I believe that the question I have at hand can be modelled with something similar to this and this is why I am trying this. The full code for data generation and modelling is below (the model is a modified version of what is in the page above):

import numpy as np
import pymc3 as pm
import arviz as az
import pandas as pd
from scipy.special import expit

rng = np.random.default_rng(1234)
# true params
β0_true = 0.7
β1_true = 0.4
# number of yes/no questions
n = 20

sample_size = 30
x = np.linspace(-10, 20, sample_size)
# Linear model
μ_true = β0_true + β1_true * x
# transformation (inverse logit function = expit)
p_true = expit(μ_true)
# Generate data
y = rng.binomial(n, p_true)

y = np.round(y*rng.lognormal(0,0.2,size=y.size))
# bundle data into dataframe
data = pd.DataFrame({"x": x, "y": y})

coords = {"observation": data.index.values}

with pm.Model(coords=coords) as binomial_regression_model:

    # priors
    β0 = pm.Normal("β0", mu=0, sigma=1)
    β1 = pm.Normal("β1", mu=0, sigma=1)
    sd = pm.Exponential("sd", 1)
    # linear model
    μ = β0 + β1 * data["x"]
    p = pm.Deterministic("p", pm.math.invlogit(μ))
    # likelihood
    yb = pm.Binomial("yb", n=n, p=p, shape=sample_size)

    pm.Normal("obs", pm.math.log(yb+0.001), sd, observed=pm.math.log(data["y"]+0.001).T,

with binomial_regression_model:
    trace = pm.sample(5000, tune=10000, return_inferencedata=True,
                      nuts={'target_accept':0.95}, chains=6,cores=6)

az.plot_trace(trace, var_names=["β0", "β1", "sd"])

summary = az.summary(trace, var_names=["β0", "β1", "sd"])

It seems to get a good estimate on sd and B1 but B0 is close to 0 (and convergence is problematic too).
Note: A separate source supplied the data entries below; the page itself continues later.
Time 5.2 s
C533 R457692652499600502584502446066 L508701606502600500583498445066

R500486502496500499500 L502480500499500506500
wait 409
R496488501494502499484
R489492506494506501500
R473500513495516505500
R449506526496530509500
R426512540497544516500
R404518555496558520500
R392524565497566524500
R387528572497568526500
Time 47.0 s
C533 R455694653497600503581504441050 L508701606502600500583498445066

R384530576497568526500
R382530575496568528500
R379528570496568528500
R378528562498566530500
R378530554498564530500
Obviously letting go off the normal term and trying to put observed into the Binomial would be a bit problematic too since I would need to modify n to be the maximum of y which could be quite high compared to the real value. I am not always in the domain where normal approximation to the binomial is valid (which would be more natural to use here if it were). Another interesting observation is that if I increase sample_size to say 300 both B0 and B1 come out as 0 and sd comes out as 2 (here there are no problems in convergence and estimates have very narrow HDIs). Am I trying to something non-sensical here? Thanks

What you are trying to do is definitely unusual. The biggest disadvantage is that by introducing a discrete unobserved variable your model can no longer be sampled with NUTS alone.

Further more, conceptually, you are piling two forms of noise on top of each other (the binomial had built in uncertainty already)

I don’t understand why n would be a problem for the likelihood but not for the unobserved variable. How big of an n are we talking about anyway? The binomial should handle pretty large values.

You can also consider less flexible forms like the Poisson or more flexible ones like the negative binomial.

Thanks. n would be a problem in the sense that real n is 20 but y is inflated by the noise and if I tried to do something just with Binomial of the form pm.Binomial(“obs”, n, p, observed=y_with_noise), I wouldn’t be able to use n=20 because sometimes observed values would be larger than 20 leading to probably -inf value in log likelihood evaluation. One way around would be to set n to be max of y but then that would likely create a bias in the model coming from an outlier y value with a large noise. n could be anywhere between 1000 to 1 basically. So I kept the original 20 in the page as it is not too small but also probably not large enough for a reasonable normal approximation.

I see, why not model the lognormal directly with the mean of the binomial: n * p or np.log(n) + np.log(p) on the logscale?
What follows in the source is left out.